Consumer prices in the United Kingdom increased 0.3 percent year-on-year in May. At this low level, and after years of falling headline numbers, investors may be forgiven for not giving this too much thought. However, despite the historically low inflationary environment, the longer term effects and the power of compounding cannot be ignored – the value of £100 ten years ago, for example, is worth less than £80 today.
Einstein once said “Compound interest is the eighth wonder of the world. He who understands it, earns it, he who doesn’t, pays it.” Inflation can be seen as a compound interest which we are all forced to ‘pay’, and by understanding it we should seek to find assets which consistently protect against it in the long term.

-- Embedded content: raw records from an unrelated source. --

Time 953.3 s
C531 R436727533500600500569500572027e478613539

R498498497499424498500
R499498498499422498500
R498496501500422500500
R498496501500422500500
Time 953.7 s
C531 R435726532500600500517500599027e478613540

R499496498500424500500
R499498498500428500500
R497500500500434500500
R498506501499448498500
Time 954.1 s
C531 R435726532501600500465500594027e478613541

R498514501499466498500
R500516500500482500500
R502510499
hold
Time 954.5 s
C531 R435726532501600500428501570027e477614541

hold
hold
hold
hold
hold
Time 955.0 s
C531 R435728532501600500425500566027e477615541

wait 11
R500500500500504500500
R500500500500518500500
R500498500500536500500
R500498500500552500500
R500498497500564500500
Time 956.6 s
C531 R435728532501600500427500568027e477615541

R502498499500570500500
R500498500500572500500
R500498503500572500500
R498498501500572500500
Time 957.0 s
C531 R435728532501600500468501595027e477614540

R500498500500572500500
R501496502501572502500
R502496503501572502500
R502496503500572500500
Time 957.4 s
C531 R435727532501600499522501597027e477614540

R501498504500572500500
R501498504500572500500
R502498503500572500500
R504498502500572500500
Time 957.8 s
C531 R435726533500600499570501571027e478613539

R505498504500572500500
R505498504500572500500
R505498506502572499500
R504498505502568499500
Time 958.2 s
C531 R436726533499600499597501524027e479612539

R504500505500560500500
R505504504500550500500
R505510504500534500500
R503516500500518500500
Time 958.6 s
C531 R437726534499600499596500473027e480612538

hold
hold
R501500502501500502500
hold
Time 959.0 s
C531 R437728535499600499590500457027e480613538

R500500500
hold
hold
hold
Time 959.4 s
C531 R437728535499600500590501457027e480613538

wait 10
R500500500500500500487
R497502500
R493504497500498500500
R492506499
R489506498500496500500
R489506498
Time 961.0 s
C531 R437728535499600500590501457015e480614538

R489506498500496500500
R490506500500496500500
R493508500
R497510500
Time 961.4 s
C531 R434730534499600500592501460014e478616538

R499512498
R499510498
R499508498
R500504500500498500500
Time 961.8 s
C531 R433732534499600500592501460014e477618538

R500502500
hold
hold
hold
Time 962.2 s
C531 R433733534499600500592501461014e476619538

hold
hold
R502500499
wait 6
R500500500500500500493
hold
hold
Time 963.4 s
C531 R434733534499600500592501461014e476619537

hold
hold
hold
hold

Equities, property, inflation-linked bonds and commodities are often championed as hedges against inflation, but none of these are perfect; property is illiquid and vulnerable to prolonged periods of depressed values; inflation-linked bond prices are influenced by inflation expectations, which are only loosely correlated with changes in actual inflation; and commodities can be volatile and do not provide an income. Equities are also volatile in the short term but are arguably the most reliable source of real returns over the long-term, not least because the underlying companies buy and sell products at prevailing market prices. In any five year holding period over the last 30 years, for example, UK equities produced a real (above inflation) return 80% of the time.
It is this relatively reliable ability to generate attractive real returns over time that leads us to build long term portfolios around a dominant core of equity exposure.